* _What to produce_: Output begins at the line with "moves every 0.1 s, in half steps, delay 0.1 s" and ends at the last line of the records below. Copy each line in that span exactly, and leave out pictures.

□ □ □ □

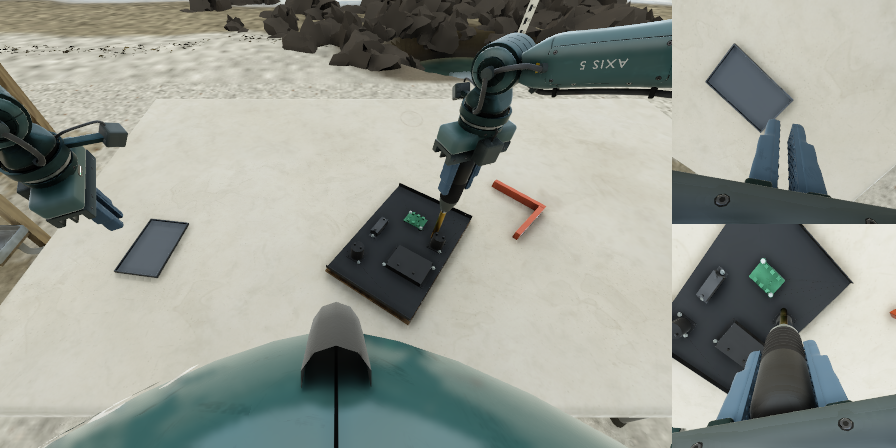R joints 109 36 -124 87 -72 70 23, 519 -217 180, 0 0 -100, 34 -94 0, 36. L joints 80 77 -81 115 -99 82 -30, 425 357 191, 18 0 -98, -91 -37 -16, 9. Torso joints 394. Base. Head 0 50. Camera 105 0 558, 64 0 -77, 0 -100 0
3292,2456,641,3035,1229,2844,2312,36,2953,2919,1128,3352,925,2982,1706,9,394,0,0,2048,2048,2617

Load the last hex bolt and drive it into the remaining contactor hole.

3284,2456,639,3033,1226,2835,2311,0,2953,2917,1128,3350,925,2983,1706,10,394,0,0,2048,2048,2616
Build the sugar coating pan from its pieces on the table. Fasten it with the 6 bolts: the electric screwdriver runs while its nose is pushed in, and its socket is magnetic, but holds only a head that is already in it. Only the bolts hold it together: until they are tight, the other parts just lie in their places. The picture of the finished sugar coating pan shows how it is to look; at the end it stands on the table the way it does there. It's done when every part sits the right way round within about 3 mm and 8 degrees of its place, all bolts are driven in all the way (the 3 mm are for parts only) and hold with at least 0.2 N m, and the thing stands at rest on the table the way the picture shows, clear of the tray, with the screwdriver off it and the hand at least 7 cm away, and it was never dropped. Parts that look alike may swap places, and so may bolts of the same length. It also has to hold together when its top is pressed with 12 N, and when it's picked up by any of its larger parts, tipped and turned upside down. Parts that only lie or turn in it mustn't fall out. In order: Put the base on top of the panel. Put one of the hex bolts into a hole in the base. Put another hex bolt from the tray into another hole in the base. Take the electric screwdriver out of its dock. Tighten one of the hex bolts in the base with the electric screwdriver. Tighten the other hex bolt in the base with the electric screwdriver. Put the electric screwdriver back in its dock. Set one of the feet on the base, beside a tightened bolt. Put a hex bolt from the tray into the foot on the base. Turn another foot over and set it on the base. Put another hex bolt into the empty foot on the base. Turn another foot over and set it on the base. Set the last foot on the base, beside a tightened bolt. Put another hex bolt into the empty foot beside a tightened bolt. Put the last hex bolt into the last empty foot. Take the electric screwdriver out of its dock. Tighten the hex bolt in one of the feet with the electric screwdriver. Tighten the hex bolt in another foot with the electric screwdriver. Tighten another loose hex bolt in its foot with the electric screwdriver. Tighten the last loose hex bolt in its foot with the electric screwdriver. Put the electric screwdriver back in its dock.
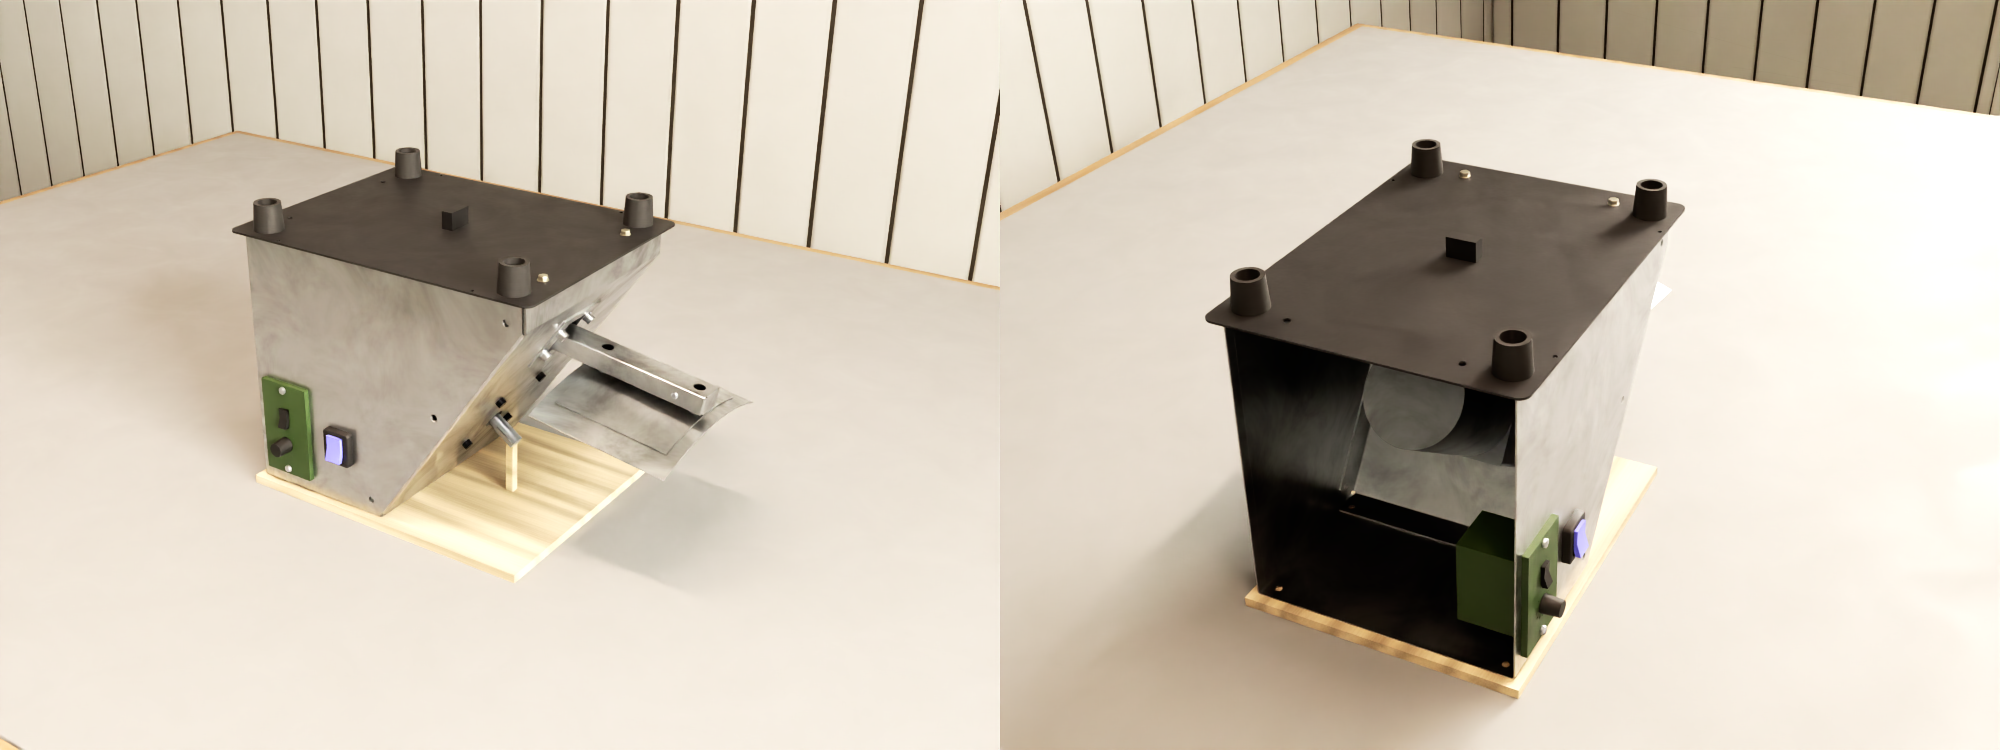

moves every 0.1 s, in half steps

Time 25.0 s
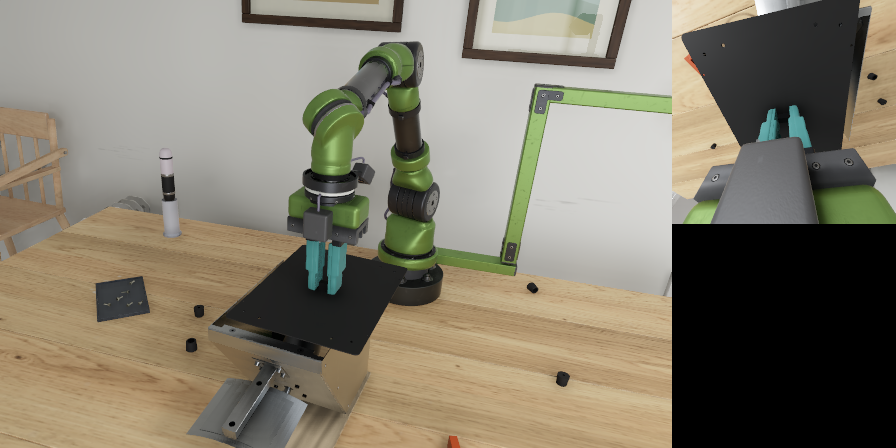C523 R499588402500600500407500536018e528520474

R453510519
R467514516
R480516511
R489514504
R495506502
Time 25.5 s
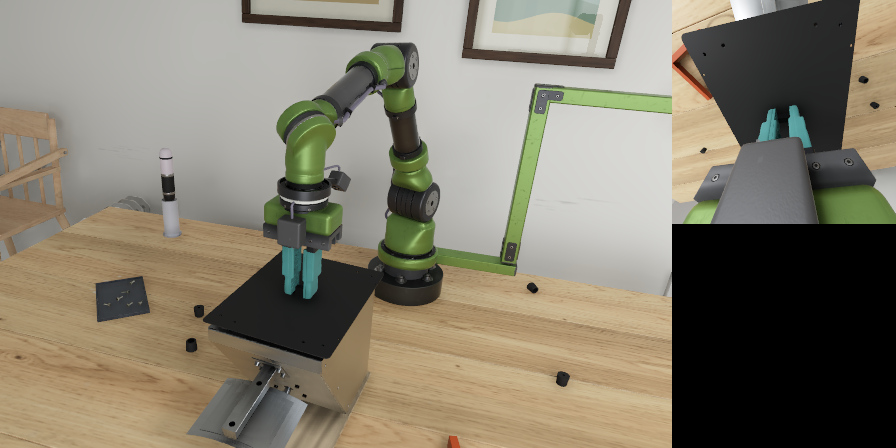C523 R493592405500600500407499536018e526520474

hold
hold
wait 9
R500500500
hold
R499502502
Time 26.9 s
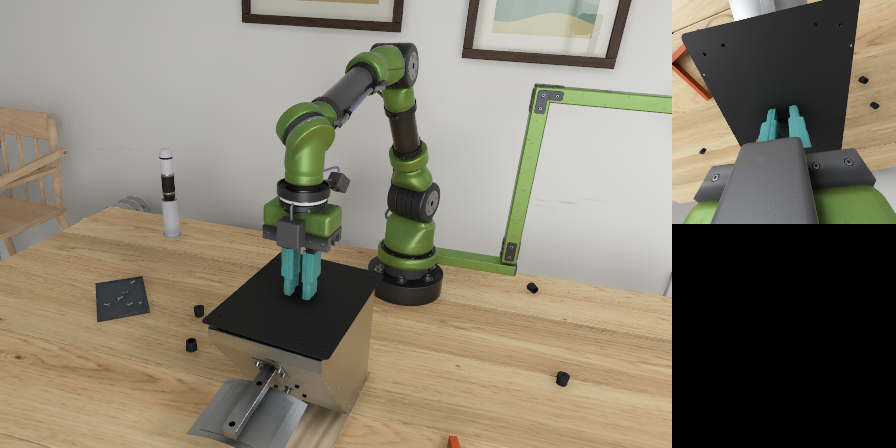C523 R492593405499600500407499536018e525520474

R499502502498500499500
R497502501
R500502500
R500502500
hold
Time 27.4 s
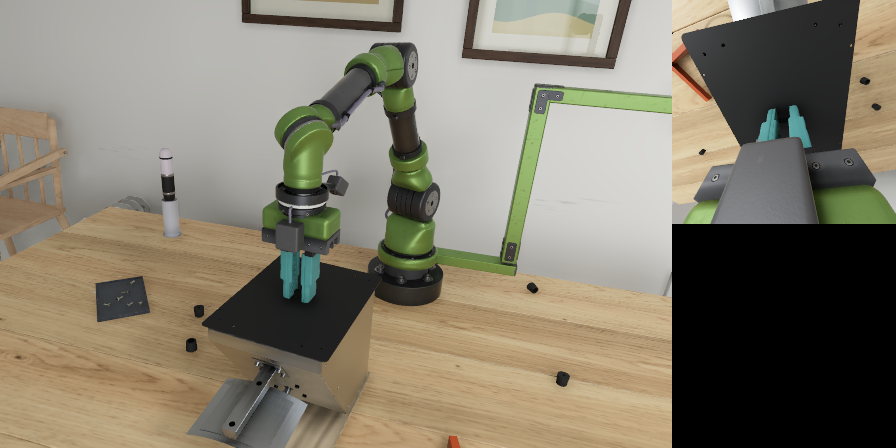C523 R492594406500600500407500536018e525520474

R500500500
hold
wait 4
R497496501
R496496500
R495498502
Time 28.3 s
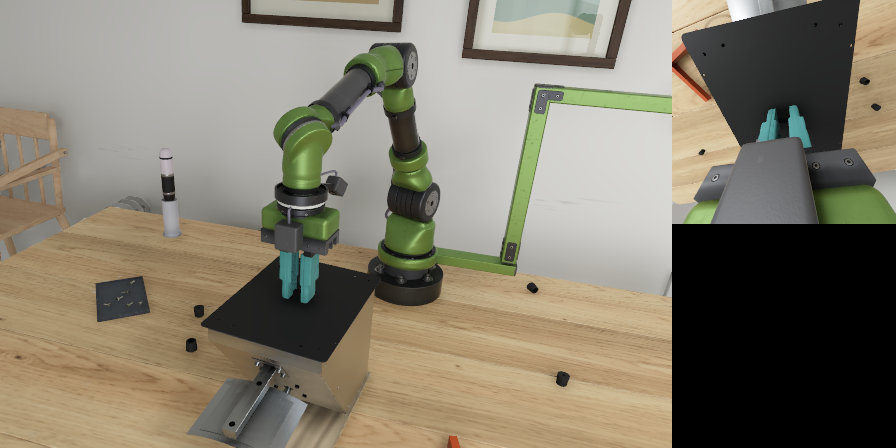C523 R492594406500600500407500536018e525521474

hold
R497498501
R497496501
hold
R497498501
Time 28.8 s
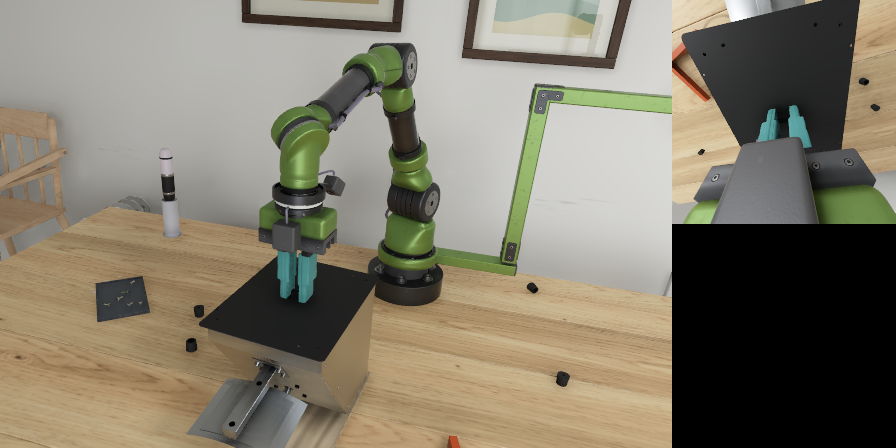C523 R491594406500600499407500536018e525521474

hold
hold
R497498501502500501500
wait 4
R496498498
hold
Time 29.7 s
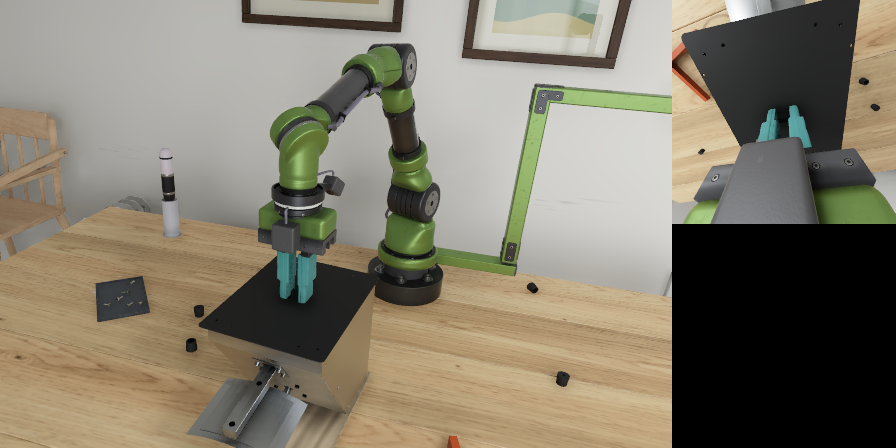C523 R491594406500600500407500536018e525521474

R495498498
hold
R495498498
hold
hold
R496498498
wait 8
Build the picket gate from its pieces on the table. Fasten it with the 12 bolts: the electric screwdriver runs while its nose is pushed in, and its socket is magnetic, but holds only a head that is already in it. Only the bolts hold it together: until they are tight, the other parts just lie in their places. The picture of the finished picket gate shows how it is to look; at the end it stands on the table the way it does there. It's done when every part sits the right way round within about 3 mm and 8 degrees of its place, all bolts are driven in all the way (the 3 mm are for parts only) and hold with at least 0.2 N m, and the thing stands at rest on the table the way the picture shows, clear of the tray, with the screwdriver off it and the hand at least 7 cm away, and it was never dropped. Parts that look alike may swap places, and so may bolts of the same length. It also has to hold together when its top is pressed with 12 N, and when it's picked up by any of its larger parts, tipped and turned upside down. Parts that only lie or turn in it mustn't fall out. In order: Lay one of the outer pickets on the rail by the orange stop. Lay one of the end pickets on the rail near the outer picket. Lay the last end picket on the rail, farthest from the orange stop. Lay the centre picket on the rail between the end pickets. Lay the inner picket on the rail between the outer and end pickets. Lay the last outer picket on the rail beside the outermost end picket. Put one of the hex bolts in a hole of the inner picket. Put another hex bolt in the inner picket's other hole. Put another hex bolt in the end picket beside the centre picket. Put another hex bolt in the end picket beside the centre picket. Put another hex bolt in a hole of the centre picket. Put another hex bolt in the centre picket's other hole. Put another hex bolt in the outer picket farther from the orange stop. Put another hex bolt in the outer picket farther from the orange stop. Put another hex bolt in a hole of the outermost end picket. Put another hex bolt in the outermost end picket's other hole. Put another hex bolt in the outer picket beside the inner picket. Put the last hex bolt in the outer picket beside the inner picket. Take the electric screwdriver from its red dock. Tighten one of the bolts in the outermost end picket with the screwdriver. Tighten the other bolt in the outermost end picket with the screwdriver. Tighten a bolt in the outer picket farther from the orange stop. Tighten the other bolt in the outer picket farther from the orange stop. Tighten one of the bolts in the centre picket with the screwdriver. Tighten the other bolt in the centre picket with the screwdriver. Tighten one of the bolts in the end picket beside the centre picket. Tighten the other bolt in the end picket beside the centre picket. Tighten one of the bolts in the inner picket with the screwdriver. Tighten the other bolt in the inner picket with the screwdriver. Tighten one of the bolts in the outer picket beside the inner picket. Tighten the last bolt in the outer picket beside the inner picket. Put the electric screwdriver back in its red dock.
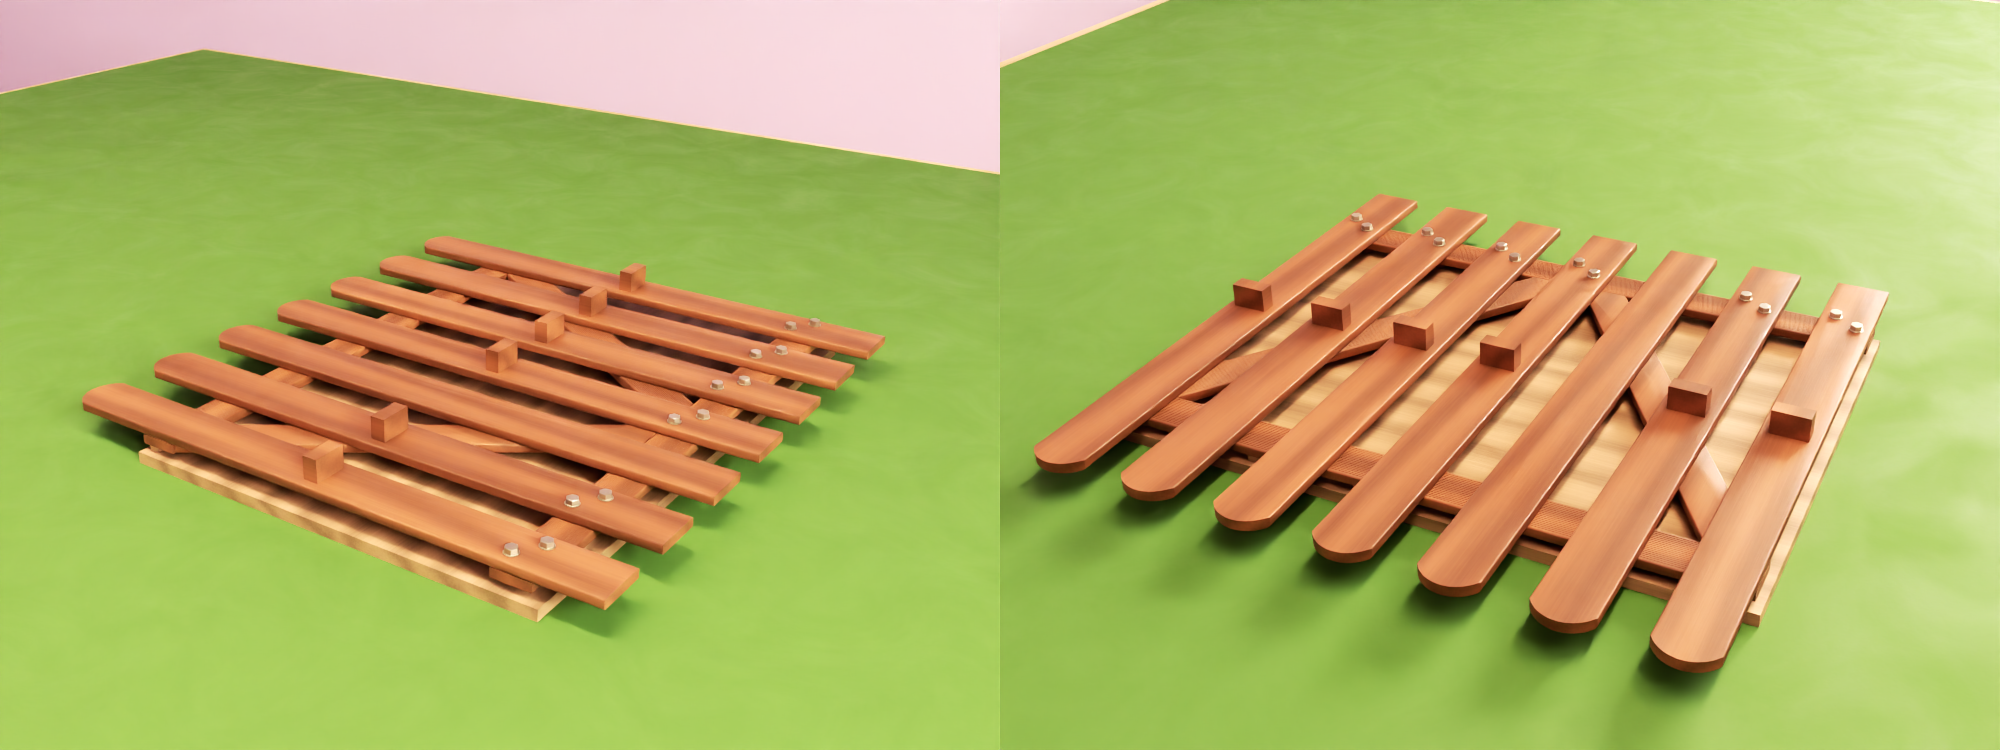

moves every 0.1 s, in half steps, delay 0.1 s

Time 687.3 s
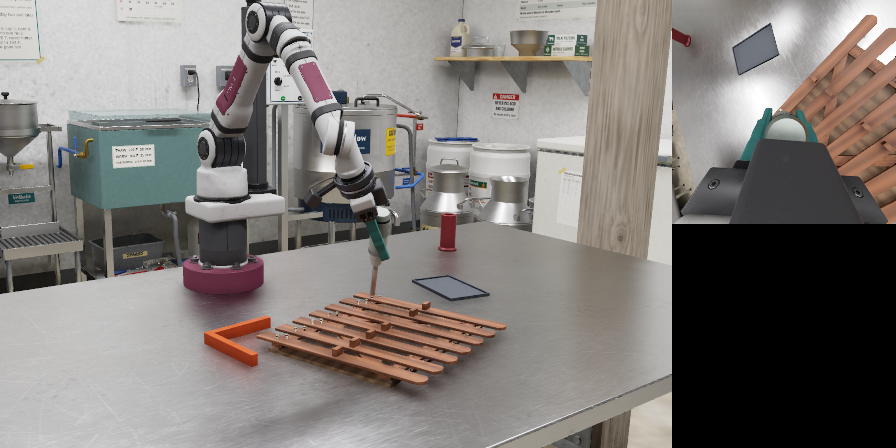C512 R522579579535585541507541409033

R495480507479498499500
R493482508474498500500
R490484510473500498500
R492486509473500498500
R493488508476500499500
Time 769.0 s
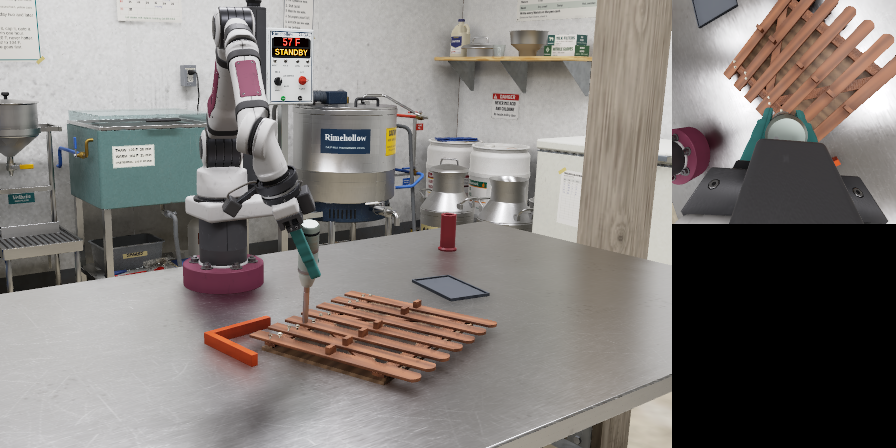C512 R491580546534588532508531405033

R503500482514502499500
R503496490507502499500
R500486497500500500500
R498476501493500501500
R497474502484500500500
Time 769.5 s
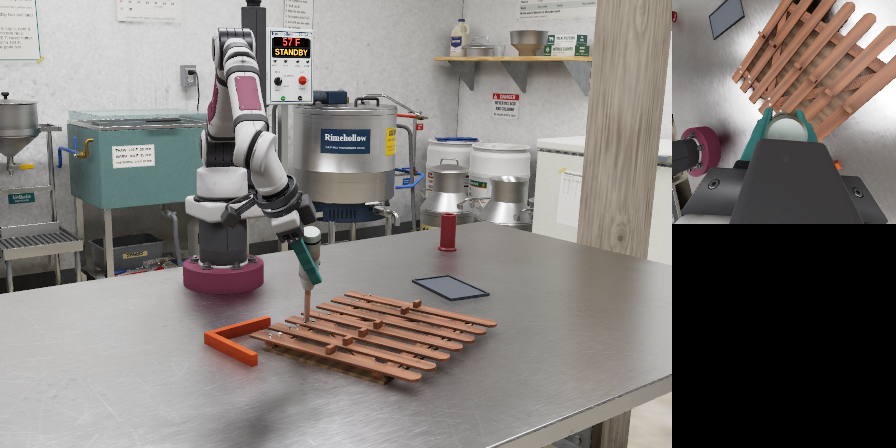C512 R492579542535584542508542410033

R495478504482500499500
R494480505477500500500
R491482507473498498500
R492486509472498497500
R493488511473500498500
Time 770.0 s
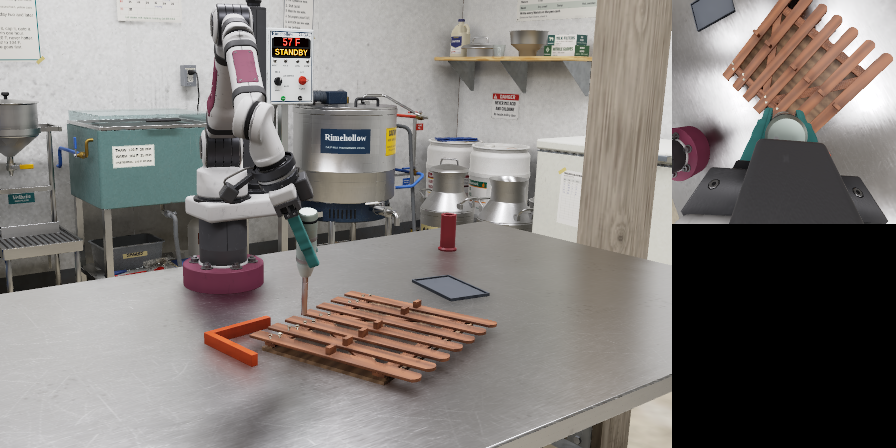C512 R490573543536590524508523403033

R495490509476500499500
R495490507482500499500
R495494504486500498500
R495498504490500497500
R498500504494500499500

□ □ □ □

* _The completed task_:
moves every 0.1 s, in half steps, delay 0.1 s

Time 687.3 s
C512 R522579579535585541507541409033

R495480507479498499500
R493482508474498500500
R490484510473500498500
R492486509473500498500
R493488508476500499500
Time 769.0 s
C512 R491580546534588532508531405033

R503500482514502499500
R503496490507502499500
R500486497500500500500
R498476501493500501500
R497474502484500500500
Time 769.5 s
C512 R492579542535584542508542410033

R495478504482500499500
R494480505477500500500
R491482507473498498500
R492486509472498497500
R493488511473500498500
Time 770.0 s
C512 R490573543536590524508523403033

R495490509476500499500
R495490507482500499500
R495494504486500498500
R495498504490500497500
R498500504494500499500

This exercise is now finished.